Because the four representations may have to be distinguished at run time, a tag must be supplied. The tags should be in packet-data pointers. However, because packet data are handled by hardware in NPs, the data representation and handling methods in the case of a high-level language must be very carefully designed and implemented. If the address space is sufficiently large, a part of the address can be used for a tag. This representation is close to widely used methods for dynamically-typed languages, such as Python or Lisp.
4.2. Packet Operations and Four Representations
Because there are four packet-data representations and each packet data has a tag, packet operations must be implemented for all these representations, and sometimes run-time tag check is required.
4.2.1. Run-Time Tag Check
Because there are multiple representations in Packet type, they must be distinguished dynamically (by the run-time routines in the NP) or statically (by the Phonepl compiler). In terms of efficiency, it is better for the representation to be statically distinguished.

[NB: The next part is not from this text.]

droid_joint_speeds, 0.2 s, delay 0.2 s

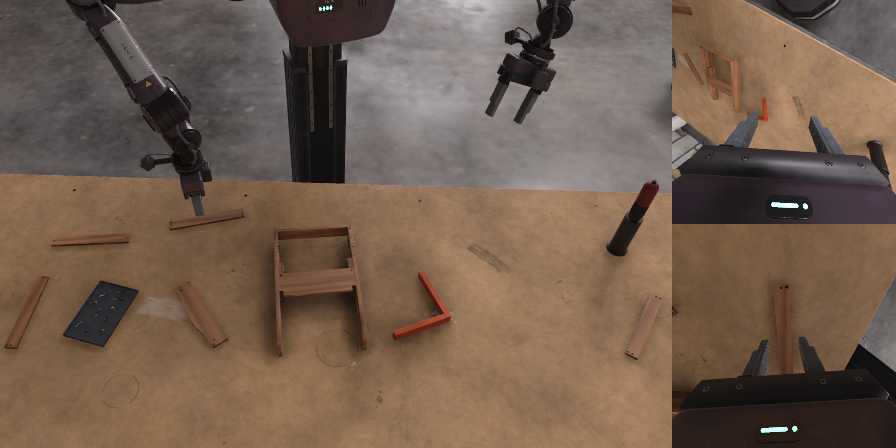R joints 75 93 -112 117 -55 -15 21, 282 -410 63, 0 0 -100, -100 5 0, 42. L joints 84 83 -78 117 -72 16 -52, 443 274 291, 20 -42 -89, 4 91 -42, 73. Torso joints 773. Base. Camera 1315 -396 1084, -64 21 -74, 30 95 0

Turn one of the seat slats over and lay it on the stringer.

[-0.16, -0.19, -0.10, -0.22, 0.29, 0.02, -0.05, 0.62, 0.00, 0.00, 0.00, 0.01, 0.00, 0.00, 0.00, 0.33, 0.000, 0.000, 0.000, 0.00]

However, it is impossible to distinguish every representation of a packet statically, so run-time tag-check is, at least sometimes, necessary. Especially, if a non-optimizing compiler is used, tag check is always necessary at run time. Such a run-time check causes overhead, but it does not usually prevent wire-rate processing because the tags are in cached pointers and a tag can be added and removed with very small cost.
4.2.2. Packet I/O
Some NP hardware creates a descriptor when receiving a packet. The descriptor is in SRAM, and whole packet data may be stored in DRAM. The input packet format, thus, is close to mixed representation (or cached representation in the case of a short packet); however, a tag must be added when run-time tag-check is required. The run-time routine should thus decide which representation is to be used and insert the tag value. This means that the language processor must fill the gap (i.e., convert) between data representations in the hardware and in Phonepl. If the gap is wide, significant CPU time is required to fill it, and performance may decrease. An appropriate representation design is therefore important.
An output packet format must be prepared for some NPs when sending a packet. One of the four representations should be close to the output format; however, the tag must be removed before passing the data to the packet output hardware. For example, the output format may be close to gathered representation, but the tag value “gathered” must be cleared. The hardware concatenates the fragments pointed to by the gathered representation and outputs the result.
Each representation requires different implementations of an operation to achieve a subpacket operation. In all the cases described below, the operations are executed using data stored in SRAM, and DRAM is not accessed.
If the packet has a cached representation, a subpacket of the packet is in a cached format. The original packet can be stored in the allocated SRAM area. The resulting subpacket may share the original packet data or may be a copy of the original data. In this case, because both the original and copied data are stored in SRAM, this copy operation probably does not prevent wire-rate processing.
If the packet has a mixed representation, a subpacket of the packet may be in a mixed or uncached format. That is, there are two cases. Firstly, if the resulting packet contains both head data stored in SRAM and tail data stored in DRAM, the result is mixed format. Secondly, if the resulting packet only contains tail data, the result is uncached format. In general, the resulting representation is not known at compile time because the range specified in subpacket operation might not be known at compile time. In both cases, a new descriptor is generated in SRAM by using the original descriptor, but no packet data stored in DRAM is accessed.
If the packet has a gathered representation, a substring of the packet is usually in a gathered format. The original and resulting packets may share the array of fragments (i.e., only a packet-type pointer is generated) or the resulting pointer may point to a new array copied from the original array. An array copy probably does not prevent wire-rate processing because both arrays are stored in SRAM.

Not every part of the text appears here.